In the game's default performance mode on consoles, both Xbox Series X and base PS5 run at an apparent 1080p resolution, upscaled via FSR to 4K, and nearly lock to 60 fps. Series X has a very slight performance lead, but NG4's sub-60 fps moments are negligible on both consoles.

Players on both of these consoles can also select a 30 fps "quality" mode, which upscales from a base of roughly 1440p, or a 720p "120 fps mode," but we don't necessarily recommend either. The quality mode suffers from regular frame time stutter and additionally feels sluggish at a mere 30 fps, while the 120fps mode lands somewhere closer to the 90-100 fps line and sacrifices visual effects like SSR, motion blur and select particle effects.

The sweet console spot for NG4, surprisingly, is PlayStation 5 Pro, which offers the base consoles' 1440p quality mode at an unlocked frame rate. The results can run from 60-100 fps in the game's most frenetic scenes, all with the added handsome benefit of PSSR upscaling. It's one of the PS5 Pro's best jumps in comparison to base PS5 in 2025.

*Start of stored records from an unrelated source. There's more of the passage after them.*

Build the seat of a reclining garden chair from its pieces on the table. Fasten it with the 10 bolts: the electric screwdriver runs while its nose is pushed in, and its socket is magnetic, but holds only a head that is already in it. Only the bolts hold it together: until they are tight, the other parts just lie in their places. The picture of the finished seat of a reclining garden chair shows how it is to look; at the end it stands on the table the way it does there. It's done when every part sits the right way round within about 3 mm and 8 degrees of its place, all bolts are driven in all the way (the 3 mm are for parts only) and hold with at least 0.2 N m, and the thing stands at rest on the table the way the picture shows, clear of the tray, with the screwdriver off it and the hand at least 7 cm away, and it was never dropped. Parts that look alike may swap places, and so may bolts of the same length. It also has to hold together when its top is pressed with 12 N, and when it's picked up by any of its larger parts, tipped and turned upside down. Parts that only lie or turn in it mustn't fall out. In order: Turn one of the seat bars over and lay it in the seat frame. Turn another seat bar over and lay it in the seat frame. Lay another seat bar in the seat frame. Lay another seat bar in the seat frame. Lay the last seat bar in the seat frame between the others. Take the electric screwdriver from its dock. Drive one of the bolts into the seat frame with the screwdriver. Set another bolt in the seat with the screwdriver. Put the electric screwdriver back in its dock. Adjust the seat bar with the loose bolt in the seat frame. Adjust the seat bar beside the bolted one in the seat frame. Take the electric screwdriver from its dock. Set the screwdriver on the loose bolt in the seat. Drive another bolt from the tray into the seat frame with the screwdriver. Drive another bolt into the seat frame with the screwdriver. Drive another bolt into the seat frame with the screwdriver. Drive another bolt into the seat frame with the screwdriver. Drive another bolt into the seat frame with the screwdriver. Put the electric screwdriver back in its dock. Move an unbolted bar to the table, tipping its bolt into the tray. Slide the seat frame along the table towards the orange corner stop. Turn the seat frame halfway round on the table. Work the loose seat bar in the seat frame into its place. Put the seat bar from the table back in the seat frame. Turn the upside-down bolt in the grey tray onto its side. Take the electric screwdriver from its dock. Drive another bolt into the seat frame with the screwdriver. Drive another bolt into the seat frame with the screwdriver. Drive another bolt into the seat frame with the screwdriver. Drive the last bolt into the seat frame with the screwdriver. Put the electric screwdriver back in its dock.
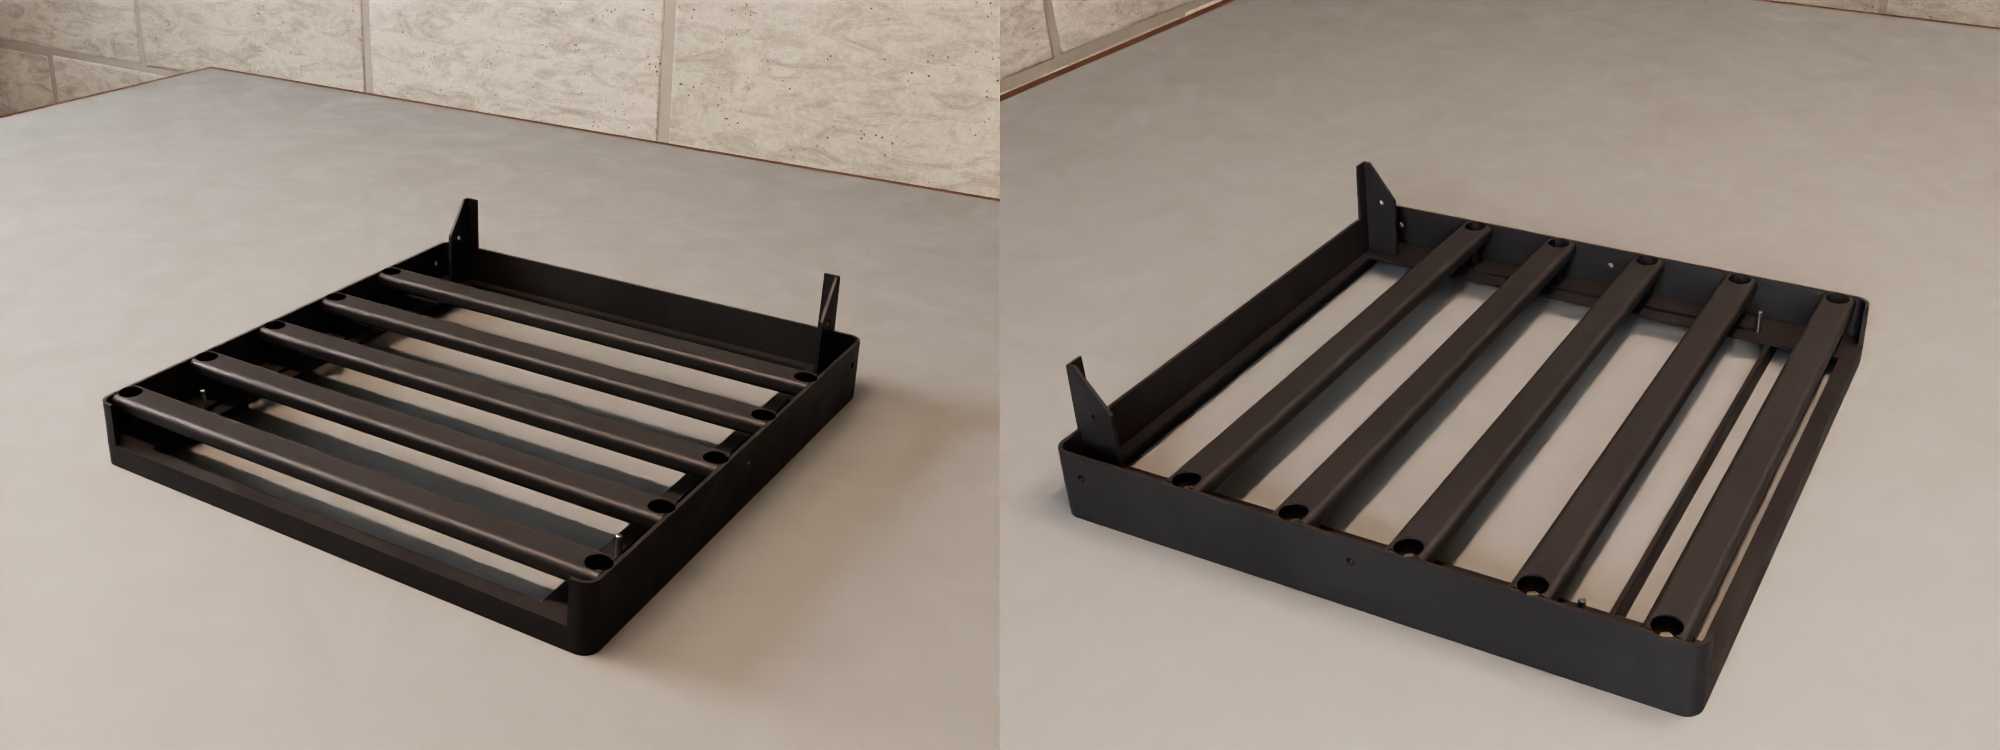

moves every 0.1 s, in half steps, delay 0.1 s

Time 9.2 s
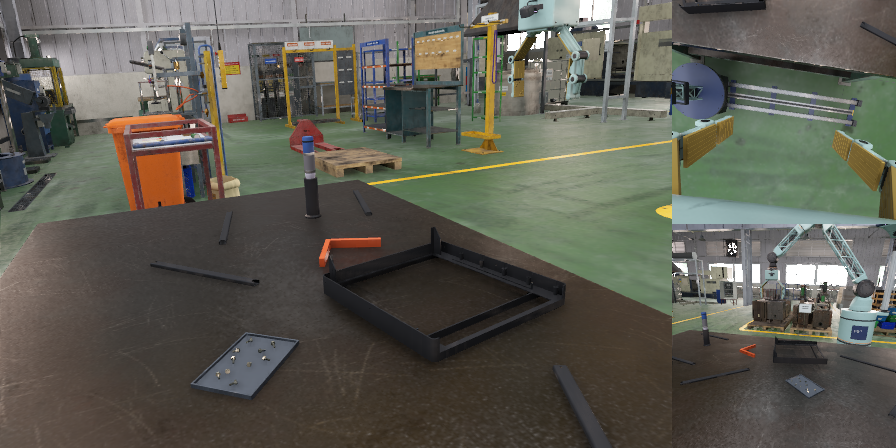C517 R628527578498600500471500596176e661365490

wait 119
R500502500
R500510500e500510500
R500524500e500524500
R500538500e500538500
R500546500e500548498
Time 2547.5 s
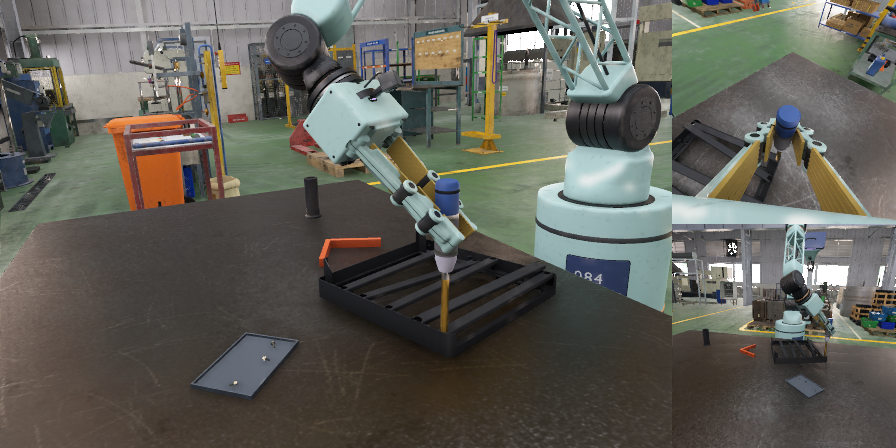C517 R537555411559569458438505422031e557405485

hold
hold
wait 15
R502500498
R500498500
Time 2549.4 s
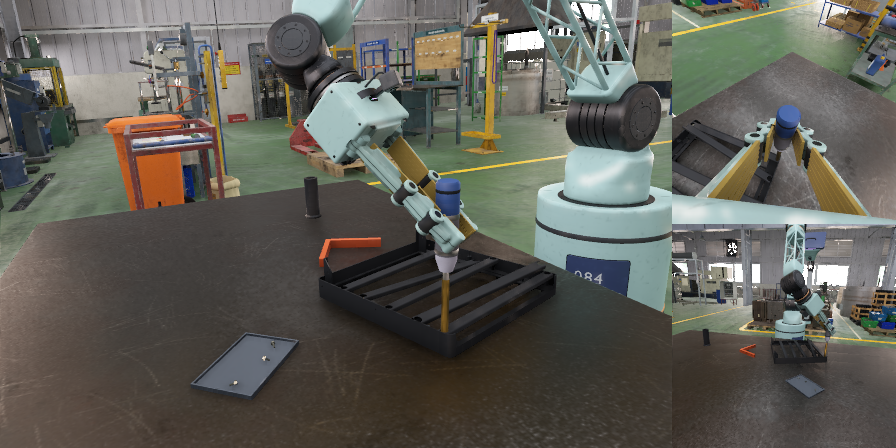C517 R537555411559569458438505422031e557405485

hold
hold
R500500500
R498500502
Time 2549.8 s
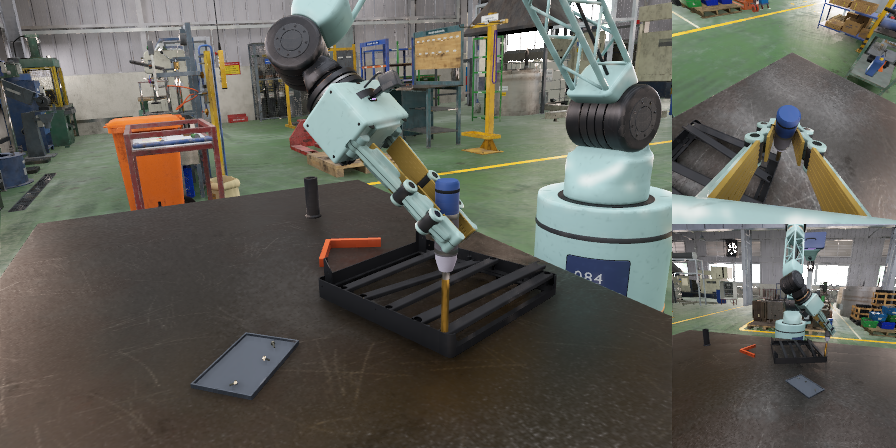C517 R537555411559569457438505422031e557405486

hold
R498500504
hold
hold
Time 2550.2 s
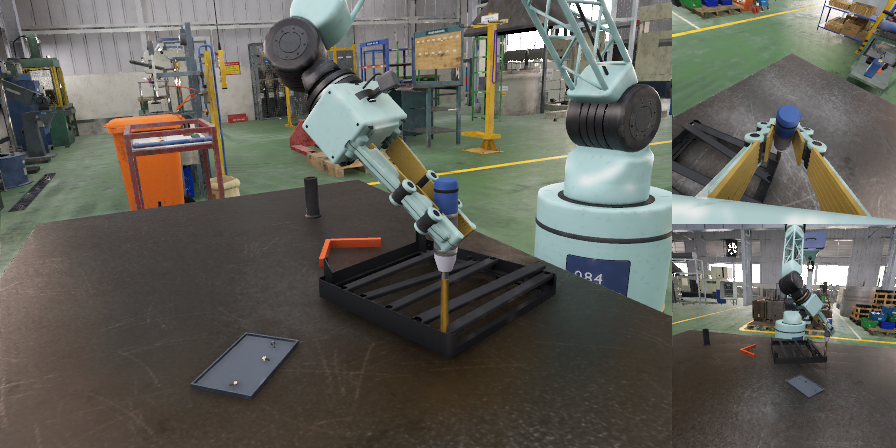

The opposite end of that spectrum, Xbox Series S, doesn't fare nearly as well. Its own 60 fps mode runs at somewhere near 720p resolution, only with severely downgraded textures and reduced visual settings (meaning, no SSR, motion blur, or other handsome effects turned on). It's a heavy cost to pay for a mostly locked 60 fps refresh rate. As John Linneman suggests in the above video, "pretend you're playing Ninja Gaiden Sigma 4 on the PS3." Things are rougher for Series S's quality mode, which opts for an unlocked and highly unstable frame rate between 25-35 fps. We strongly recommend not toggling that mode.

For more on the game's emphasis on more open, DirectStorage-powered worlds to run through and its fantastic music, Linneman's above video has you covered.